Cynewulf was an Anglo-Saxon poet who made significant contributions to religious poetry in Old English. He is known for moving beyond traditional Biblical themes and exploring didactic, devotional, and mystical subjects. Some of his notable poems include “The Fates of the Apostles,” “Juliana,” “Elene,” and “Christ II” (also known as “The Ascension”). Cynewulf’s works often delve into Christian themes and showcase his poetic skill and imaginative storytelling.

The School of Cynewulf, a group of poets influenced by Cynewulf’s style and themes, produced several remarkable works. These include “The Dream of the Rood,” which presents the crucifixion of Christ from the perspective of the Cross, and “Andreas,” a poem about the apostle Andrew and his missionary journey.
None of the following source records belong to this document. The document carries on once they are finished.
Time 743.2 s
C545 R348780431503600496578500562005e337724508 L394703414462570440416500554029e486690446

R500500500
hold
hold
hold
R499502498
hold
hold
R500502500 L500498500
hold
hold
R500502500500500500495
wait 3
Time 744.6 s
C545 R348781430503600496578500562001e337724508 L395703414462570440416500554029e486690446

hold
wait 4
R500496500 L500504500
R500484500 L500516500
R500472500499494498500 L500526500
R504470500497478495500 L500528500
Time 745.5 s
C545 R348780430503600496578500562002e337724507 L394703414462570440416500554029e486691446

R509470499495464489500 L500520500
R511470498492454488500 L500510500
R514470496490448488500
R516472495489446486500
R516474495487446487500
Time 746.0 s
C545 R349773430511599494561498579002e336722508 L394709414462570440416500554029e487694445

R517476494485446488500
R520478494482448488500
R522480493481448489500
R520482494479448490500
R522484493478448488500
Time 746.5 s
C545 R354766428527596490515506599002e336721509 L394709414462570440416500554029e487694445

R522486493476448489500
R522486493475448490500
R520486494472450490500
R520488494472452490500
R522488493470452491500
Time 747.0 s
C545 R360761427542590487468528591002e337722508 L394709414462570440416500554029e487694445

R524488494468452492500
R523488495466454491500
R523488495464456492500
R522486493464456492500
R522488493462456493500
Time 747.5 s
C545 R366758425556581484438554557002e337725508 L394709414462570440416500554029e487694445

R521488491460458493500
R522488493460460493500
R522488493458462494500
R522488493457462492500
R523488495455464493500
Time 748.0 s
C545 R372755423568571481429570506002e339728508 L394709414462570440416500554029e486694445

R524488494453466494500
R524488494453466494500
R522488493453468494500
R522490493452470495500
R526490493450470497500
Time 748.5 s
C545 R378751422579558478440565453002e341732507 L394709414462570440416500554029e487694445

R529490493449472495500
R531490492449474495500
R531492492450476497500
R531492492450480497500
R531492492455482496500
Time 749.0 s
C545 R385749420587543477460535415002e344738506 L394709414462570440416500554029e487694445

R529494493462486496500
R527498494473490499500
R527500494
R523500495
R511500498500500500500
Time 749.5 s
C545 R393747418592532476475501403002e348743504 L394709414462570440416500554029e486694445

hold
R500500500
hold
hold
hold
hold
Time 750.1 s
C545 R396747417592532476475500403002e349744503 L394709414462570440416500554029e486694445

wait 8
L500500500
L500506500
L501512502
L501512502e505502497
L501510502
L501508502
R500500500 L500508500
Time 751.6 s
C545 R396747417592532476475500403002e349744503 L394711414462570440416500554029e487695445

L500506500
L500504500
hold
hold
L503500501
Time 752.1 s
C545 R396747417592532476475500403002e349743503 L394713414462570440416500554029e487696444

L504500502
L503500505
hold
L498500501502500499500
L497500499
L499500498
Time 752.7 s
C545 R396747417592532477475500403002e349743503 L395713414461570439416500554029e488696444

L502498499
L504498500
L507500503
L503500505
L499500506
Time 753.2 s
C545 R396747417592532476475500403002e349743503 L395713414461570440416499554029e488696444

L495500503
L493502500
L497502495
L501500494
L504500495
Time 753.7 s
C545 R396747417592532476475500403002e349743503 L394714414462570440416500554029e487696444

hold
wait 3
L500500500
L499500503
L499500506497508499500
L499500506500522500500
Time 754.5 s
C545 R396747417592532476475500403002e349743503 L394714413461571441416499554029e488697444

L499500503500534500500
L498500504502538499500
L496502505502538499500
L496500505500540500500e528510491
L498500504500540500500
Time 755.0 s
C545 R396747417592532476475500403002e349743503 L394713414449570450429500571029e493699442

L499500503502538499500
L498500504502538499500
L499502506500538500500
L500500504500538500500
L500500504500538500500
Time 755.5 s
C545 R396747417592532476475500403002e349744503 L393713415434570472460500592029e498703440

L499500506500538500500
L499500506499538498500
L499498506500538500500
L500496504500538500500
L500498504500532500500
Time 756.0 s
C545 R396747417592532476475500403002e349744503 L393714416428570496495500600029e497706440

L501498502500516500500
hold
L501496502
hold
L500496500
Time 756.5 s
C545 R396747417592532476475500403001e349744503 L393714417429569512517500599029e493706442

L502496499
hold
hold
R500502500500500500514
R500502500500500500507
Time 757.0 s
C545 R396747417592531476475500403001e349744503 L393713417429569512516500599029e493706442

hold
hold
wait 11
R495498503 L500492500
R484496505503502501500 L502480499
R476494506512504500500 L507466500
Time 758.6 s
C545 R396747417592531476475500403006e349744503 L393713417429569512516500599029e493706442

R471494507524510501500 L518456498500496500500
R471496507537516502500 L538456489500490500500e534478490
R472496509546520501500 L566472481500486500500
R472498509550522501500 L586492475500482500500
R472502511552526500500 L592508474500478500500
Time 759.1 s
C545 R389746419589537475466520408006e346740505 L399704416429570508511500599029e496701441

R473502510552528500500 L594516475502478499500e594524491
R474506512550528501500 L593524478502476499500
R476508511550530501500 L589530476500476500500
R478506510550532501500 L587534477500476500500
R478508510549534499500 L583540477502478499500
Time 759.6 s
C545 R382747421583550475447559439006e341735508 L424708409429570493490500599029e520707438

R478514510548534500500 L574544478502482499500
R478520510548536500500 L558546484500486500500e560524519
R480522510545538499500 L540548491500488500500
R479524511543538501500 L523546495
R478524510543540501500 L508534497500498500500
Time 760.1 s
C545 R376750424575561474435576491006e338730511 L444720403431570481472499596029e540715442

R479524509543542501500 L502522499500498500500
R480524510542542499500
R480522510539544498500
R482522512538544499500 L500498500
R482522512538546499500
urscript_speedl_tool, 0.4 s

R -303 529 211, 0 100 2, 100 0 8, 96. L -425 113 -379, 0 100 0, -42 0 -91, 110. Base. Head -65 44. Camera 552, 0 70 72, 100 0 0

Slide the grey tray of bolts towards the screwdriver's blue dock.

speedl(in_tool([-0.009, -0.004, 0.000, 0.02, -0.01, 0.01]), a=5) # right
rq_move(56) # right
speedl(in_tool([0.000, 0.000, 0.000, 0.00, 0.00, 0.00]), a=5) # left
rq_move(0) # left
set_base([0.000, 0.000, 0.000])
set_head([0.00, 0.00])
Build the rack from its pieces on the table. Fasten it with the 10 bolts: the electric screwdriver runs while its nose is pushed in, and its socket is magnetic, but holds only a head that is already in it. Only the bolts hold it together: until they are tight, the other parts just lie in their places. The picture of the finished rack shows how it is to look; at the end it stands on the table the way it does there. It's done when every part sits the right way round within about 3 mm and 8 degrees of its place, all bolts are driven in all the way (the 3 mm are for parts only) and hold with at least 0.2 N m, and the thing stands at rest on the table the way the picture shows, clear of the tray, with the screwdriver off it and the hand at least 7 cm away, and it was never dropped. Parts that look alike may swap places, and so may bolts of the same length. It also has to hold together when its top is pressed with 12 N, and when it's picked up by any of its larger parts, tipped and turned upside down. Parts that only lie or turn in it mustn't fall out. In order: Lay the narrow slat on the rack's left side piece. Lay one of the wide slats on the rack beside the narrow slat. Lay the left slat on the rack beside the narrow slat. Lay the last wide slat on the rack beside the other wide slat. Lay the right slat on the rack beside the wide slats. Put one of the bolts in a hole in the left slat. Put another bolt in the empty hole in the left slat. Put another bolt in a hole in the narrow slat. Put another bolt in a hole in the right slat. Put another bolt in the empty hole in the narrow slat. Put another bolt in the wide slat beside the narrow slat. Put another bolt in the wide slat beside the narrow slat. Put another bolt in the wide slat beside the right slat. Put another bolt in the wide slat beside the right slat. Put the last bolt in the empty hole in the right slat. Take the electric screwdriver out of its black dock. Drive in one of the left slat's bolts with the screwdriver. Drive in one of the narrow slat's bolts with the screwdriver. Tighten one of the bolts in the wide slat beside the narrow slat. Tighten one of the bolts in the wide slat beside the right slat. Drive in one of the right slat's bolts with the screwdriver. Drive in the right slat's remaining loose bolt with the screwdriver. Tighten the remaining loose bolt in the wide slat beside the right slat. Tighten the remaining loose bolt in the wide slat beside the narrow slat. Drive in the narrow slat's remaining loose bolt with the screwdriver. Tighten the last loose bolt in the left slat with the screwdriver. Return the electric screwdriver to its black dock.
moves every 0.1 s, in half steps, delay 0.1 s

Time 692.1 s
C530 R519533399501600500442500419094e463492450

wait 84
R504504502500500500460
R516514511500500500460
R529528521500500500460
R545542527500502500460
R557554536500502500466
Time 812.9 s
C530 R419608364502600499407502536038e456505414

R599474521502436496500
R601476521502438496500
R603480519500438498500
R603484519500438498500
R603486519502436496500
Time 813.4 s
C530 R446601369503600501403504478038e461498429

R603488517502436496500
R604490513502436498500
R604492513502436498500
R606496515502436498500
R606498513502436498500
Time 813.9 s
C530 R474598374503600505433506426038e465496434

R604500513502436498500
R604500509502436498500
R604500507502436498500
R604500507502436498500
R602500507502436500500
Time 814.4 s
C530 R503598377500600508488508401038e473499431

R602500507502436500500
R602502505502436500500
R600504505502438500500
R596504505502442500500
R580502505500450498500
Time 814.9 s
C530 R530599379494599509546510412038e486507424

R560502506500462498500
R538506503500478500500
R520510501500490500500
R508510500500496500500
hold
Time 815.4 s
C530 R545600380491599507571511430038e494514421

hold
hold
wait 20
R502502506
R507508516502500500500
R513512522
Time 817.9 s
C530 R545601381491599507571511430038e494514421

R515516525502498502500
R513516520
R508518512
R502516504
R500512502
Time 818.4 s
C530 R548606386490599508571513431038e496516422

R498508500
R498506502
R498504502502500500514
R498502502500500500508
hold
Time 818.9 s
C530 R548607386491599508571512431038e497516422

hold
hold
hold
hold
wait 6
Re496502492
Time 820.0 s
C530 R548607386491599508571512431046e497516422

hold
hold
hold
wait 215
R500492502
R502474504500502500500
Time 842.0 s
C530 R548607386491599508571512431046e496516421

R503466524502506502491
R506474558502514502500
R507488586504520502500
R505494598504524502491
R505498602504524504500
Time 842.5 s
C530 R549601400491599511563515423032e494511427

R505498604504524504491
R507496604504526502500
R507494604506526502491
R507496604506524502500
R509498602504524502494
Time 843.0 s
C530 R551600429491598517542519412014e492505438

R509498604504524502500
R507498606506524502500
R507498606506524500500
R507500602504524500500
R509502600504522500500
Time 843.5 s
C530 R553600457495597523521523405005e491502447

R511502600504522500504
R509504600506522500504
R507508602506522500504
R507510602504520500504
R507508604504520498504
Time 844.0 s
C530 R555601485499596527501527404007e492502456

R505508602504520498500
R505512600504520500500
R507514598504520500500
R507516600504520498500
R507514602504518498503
Other notable works associated with the School of Cynewulf include “The Phoenix” and “Judith Elegies.”

In addition to Cynewulf’s poetry, Old English literature also encompasses a collection of seven elegies known as the Exeter Book. These elegies, which deal with themes of loss and consolation, include “Deor,” “Wulf and Eadwacer,” “The Wife’s Lament,” “The Husband’s Message,” “The Ruin,” “The Wanderer,” and “The Seafarer.” They reflect the melancholic and reflective nature of Old English elegiac poetry.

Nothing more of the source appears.